Collaborative Notes for Session (add your own thoughts!)
Community Archives in the Digital Era: Building the South Asian-American Digital Archive (Samip Mallick)
For the past nine years,
SAADA has digitally collected, preserved, and shared stories of South Asian Americans. Though South Asians have been a presence in the United States for more than 130 years, their stories are not taught in classrooms, found in textbooks, or reflected in popular media. SAADA is working to change that. The organization’s post-custodial digital-only approach reimagines the potential of community archives in the digital era. The archive, which now includes more than 3,000 unique items, reflects the largest collection of materials related to those in the US who trace their heritage to India, Pakistan, Bangladesh, Nepal, Sri Lanka, Bhutan, Maldives, and the many South Asian diaspora communities around the world. The First Days Project (http://www.firstdaysproject.org), where SAADA collects and shares stories from immigrants and refugees about their first experiences in the US, was awarded the American Historical Association’s Roy Rosenzweig Prize for Innovation in Digital History. And through initiatives such as Tides, SAADA’s online magazine, Our Stories, a forthcoming book about South Asian American history for high school-aged readers, and Where We Belong, SAADA’s Pew Center for Arts & Heritage-funded collaboration with artists, the organization brings materials from the archive to life, making them relevant to how we understand the diversity of the American experience. Samip Mallick, SAADA’s Co-Founder and Executive Director, will speak about the organization’s founding, its approach to building a community-based post-custodial archive, and its future directions.
Duchamp goes Digital: Tales in Planning an Artist’s Research Portal (Susan Anderson)
Susan Anderson Laquer will discuss her experience with the Marcel Duchamp Research Portal at the Philadelphia Museum of Art, and her international collaboration with a mix of colleagues (archivists, librarians, curators, IT professionals, advisors). She will share lessons learned on grant writing, project management, collection and user surveys, scope creep, developing a white paper, and now taking first steps towards implementation.
Bibliotheca Philadelphiensis: Digitizing (Almost) all the (Western) Medieval Manuscripts in Philadelphia (Diane Biunno)
In January 2016, a group of institutions organized by the Philadelphia Area Consortium of Special Collections Libraries (PACSCL) was awarded almost $500,000 by the Council on Library and Information Resources to digitize virtually all the region’s medieval manuscripts. This project,
Bibliotheca Philadelphiensis (BiblioPhilly), will create the country’s largest regional collection of digitized medieval manuscripts.
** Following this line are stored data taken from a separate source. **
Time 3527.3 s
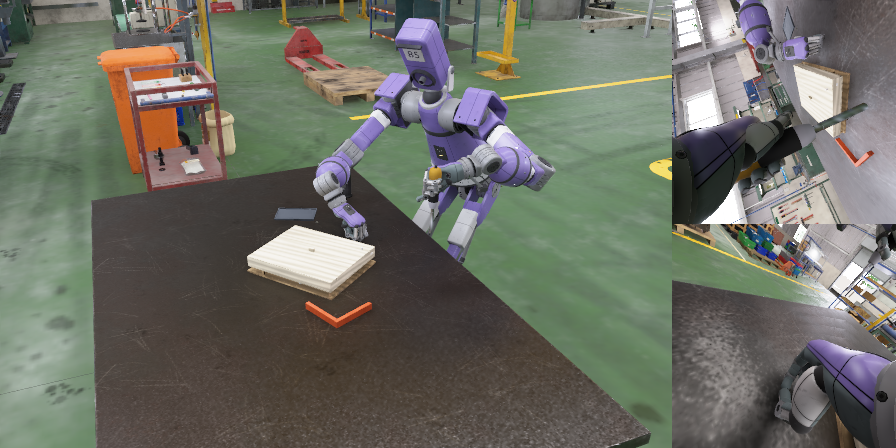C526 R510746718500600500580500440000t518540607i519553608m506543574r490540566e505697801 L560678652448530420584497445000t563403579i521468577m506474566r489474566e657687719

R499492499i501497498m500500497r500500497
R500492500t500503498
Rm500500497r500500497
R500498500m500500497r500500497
The three-year project, involving a total of 15 partner institutions, and led by Lehigh University, the University of Pennsylvania Libraries, and the Free Library of Philadelphia, will complete the digitization and online presentation of virtually all of the region’s medieval manuscripts—a total of almost 160,000 pages from more than 400 individual volumes. BiblioPhilly’s images and metadata will be hosted by the Penn Libraries’ manuscript portal,
OPenn, and will also be served via the IIIF protocol. The images will be released into the public domain at high resolution and available for download (by the page, manuscript, or collection) with descriptive metadata provided under the Creative Commons CC-BY-4.0 license.
In our presentation for KeystoneDH we will give an overview of our workflows, which include new manuscript cataloging and metadata quality assurance, provide a first look at our data online, and discuss our plans for making the data more easily accessible to humanists as the project progresses.